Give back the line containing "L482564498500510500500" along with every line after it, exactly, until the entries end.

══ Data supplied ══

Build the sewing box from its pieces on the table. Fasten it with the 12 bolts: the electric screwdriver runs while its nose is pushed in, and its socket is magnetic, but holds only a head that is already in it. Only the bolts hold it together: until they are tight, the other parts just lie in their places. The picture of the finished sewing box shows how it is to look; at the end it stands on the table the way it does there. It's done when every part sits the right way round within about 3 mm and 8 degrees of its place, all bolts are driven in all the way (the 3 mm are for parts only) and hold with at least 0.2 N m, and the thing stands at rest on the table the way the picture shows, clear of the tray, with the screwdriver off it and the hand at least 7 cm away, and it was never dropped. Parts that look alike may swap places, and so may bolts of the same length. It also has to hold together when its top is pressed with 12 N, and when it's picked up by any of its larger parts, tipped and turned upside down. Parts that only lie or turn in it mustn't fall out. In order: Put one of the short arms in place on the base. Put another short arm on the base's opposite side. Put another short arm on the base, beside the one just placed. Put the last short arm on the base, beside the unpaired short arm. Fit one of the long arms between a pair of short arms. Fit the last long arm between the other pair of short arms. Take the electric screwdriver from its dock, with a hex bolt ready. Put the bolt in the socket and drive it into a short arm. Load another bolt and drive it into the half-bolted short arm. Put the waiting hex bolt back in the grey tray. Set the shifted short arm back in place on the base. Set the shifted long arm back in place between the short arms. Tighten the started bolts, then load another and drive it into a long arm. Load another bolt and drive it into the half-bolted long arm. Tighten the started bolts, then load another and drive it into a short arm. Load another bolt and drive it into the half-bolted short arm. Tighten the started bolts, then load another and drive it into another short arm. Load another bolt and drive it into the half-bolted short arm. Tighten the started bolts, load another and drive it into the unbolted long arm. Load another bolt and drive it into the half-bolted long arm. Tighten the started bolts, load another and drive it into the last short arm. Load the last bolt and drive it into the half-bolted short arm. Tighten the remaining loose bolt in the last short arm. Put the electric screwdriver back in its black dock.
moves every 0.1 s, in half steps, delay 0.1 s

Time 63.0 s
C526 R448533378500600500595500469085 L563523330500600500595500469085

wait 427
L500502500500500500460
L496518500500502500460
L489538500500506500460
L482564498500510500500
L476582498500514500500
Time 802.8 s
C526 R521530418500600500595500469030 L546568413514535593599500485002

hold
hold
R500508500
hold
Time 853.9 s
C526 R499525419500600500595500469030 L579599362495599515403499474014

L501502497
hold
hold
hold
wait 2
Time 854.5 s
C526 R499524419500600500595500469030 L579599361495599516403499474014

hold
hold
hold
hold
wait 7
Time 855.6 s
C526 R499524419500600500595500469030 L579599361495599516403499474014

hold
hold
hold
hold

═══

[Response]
L482564498500510500500
L476582498500514500500
Time 802.8 s
C526 R521530418500600500595500469030 L546568413514535593599500485002

hold
hold
R500508500
hold
Time 853.9 s
C526 R499525419500600500595500469030 L579599362495599515403499474014

L501502497
hold
hold
hold
wait 2
Time 854.5 s
C526 R499524419500600500595500469030 L579599361495599516403499474014

hold
hold
hold
hold
wait 7
Time 855.6 s
C526 R499524419500600500595500469030 L579599361495599516403499474014

hold
hold
hold
hold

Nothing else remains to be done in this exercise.